There is no ‘right’ way to do that. If your local is somewhere you like to sit quietly, so be it. Perhaps the regular punters and staff don’t quite know your name, but they know you enough to smile and say hello. If you like to sit and listen to the music or stare, transfixed, at the screen in the corner and let the hubbub wash over you, sometimes that is enough. Maybe that is all you need to feel immersed into the greater stew pot of society, to hear conversation and laughter roll around the walls, to be included in the odd, occasional exchange. Like walking home through a light shower connects you to earth and the sky; sitting in a space outside your own and bathing in the atmosphere that only other humans can provide connects you to the greater warp and weft of society.

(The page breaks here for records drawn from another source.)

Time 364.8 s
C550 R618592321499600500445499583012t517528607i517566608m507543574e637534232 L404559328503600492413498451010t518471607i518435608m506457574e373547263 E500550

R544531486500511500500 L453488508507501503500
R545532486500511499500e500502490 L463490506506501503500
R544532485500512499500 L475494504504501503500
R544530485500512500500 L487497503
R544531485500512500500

                If you’re lucky, you’re on a first name basis with people there. They know your drink, and it’s half-poured by the time you get from the door to the seat. They have an answer for you to the question you asked last time, a follow up anecdote or a few more details to fill you in on as part of some ongoing story. Where at least one out of every twenty punters who walks in the door stops to say hello and have a little chat with you.

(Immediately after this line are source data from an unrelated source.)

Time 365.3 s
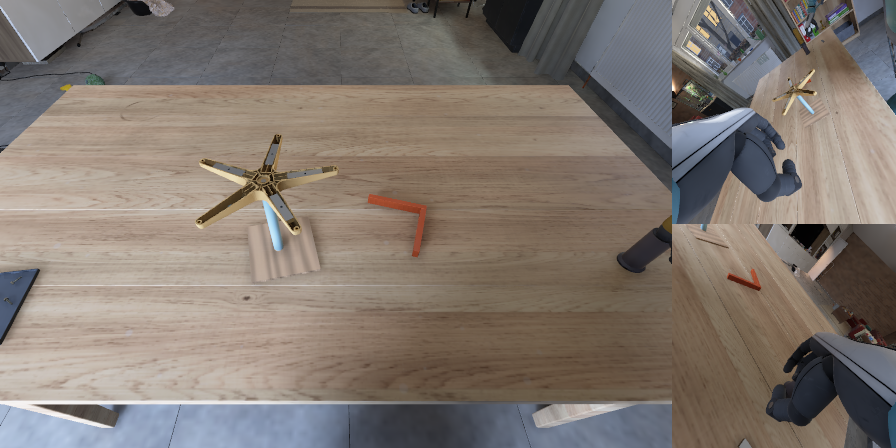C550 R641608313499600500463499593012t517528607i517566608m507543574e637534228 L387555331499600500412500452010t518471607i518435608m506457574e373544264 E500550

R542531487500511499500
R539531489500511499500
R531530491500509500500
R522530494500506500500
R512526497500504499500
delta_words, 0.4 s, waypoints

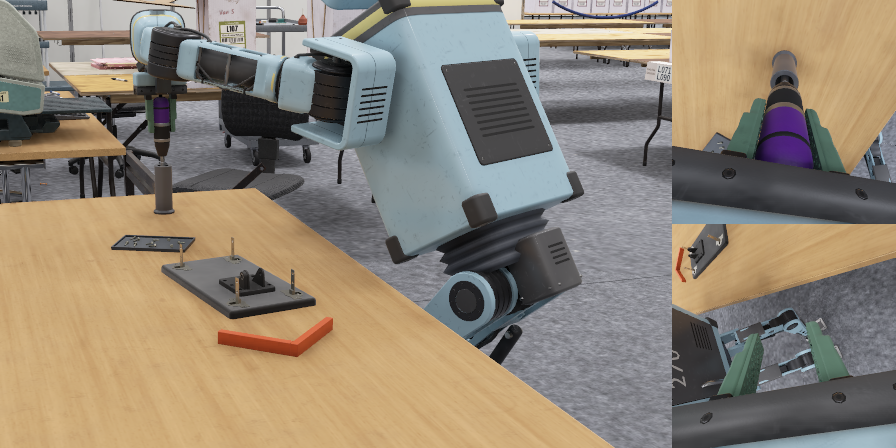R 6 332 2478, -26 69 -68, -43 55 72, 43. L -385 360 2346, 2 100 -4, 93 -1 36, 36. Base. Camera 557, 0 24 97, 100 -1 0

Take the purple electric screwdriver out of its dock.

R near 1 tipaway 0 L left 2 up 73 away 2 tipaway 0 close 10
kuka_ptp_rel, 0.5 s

                Of course, it could be that you have a really good relationship with everyone there. You flirt, you chat, you drink together. They know your woes, and you know theirs. You swap shitty jokes in some sort of shitty jokes arms-race with the bushy-mustachioed chap, and he always buys you a beer if you can one-up him. And of course, you reciprocate when he knocks off in half an hour. You’re as comfortable with them sitting next to you with a drink at another venue as you are as a punter at theirs.

                It needn’t be a solo thing, either. This venue might be where you meet your friends for your catchups or good times. You can pour hours of friendships into the cold stones of a place before it starts to feel like a sort of home. There are a lot of ways to fit your puzzle piece into the greater picture of society, to weave yourself into a sense of belonging, and a large part of that, it seems is developing your spaces, growing through them, and inviting them to do the same.

                Our need to belong is innate; it is a part of us. Even the quiet ones, the introverts and reluctant ambiverts need, in some way to plug in from time to time. A local is an easy, low stakes, low pressure way to do just that; to connect on whatever level on which you’re willing to engage. A place to hear music and human voices, to feel the warmth of other bodies in a room, to taste fine food and beverages. A place to swap stories, ideas, jokes, viewpoints. It is a place where, after people are fed and clothed, after they know where they are going to sleep that night** can address one of their most basic needs. The Local is a place to go to know that you are part of something greater, and as such, it is one of the most important personal institutions we can cultivate. After all, making your way in the world today takes everything you’ve got. Taking a break from all your worries, sure would help a lot. Wouldn’t you like to get away?

                **Unless it’s a really good night

One thought on “Where Everybody Knows Your name

  1. So true. We should all seek out a third place if we don’t have one. It will be worth the effort. Thanks for the reminder.